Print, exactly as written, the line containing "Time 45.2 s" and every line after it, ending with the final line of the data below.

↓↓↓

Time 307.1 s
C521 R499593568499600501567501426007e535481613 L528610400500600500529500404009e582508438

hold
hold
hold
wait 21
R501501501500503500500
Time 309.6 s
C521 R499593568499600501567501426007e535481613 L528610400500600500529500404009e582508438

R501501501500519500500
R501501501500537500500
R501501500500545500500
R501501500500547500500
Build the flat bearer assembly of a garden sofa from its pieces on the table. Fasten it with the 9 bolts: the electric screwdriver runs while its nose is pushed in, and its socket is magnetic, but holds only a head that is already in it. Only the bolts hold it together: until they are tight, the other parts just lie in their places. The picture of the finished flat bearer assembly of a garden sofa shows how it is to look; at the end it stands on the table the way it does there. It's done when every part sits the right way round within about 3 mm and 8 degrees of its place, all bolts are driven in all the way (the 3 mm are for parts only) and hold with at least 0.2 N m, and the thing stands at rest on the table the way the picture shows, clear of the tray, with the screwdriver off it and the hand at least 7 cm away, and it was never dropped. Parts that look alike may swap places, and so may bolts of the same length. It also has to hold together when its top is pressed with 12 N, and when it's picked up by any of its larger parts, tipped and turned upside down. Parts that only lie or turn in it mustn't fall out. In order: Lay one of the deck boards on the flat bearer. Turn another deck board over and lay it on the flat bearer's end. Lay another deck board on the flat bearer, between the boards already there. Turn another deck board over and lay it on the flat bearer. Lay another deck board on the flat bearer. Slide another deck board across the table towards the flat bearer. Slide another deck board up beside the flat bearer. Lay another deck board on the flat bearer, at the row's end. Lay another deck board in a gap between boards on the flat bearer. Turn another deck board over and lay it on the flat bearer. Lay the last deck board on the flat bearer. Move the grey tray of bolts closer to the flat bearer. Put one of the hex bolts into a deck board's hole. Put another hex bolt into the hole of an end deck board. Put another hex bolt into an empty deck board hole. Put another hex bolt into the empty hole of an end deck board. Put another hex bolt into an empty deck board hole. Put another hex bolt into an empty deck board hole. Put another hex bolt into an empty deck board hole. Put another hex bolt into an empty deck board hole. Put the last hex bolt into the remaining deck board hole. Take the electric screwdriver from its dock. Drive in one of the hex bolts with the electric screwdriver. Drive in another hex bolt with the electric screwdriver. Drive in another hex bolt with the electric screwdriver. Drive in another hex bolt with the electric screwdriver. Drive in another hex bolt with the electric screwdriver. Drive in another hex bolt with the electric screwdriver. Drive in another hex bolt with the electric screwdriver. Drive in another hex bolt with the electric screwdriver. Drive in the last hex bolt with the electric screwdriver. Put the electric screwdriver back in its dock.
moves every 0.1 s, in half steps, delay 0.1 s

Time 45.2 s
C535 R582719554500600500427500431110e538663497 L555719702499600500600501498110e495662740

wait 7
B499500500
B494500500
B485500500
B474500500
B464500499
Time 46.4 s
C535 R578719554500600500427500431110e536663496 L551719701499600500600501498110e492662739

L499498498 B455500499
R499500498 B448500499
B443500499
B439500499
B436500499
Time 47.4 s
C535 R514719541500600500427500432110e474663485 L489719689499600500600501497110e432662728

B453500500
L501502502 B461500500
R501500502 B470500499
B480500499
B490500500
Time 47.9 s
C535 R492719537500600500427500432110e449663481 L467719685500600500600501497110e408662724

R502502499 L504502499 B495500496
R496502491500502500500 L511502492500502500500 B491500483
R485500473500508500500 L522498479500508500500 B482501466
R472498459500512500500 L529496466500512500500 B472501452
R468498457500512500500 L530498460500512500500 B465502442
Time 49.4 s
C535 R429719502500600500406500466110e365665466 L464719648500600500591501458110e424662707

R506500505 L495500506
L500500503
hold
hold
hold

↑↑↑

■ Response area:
Time 45.2 s
C535 R582719554500600500427500431110e538663497 L555719702499600500600501498110e495662740

wait 7
B499500500
B494500500
B485500500
B474500500
B464500499
Time 46.4 s
C535 R578719554500600500427500431110e536663496 L551719701499600500600501498110e492662739

L499498498 B455500499
R499500498 B448500499
B443500499
B439500499
B436500499
Time 47.4 s
C535 R514719541500600500427500432110e474663485 L489719689499600500600501497110e432662728

B453500500
L501502502 B461500500
R501500502 B470500499
B480500499
B490500500
Time 47.9 s
C535 R492719537500600500427500432110e449663481 L467719685500600500600501497110e408662724

R502502499 L504502499 B495500496
R496502491500502500500 L511502492500502500500 B491500483
R485500473500508500500 L522498479500508500500 B482501466
R472498459500512500500 L529496466500512500500 B472501452
R468498457500512500500 L530498460500512500500 B465502442
Time 49.4 s
C535 R429719502500600500406500466110e365665466 L464719648500600500591501458110e424662707

R506500505 L495500506
L500500503
hold
hold
hold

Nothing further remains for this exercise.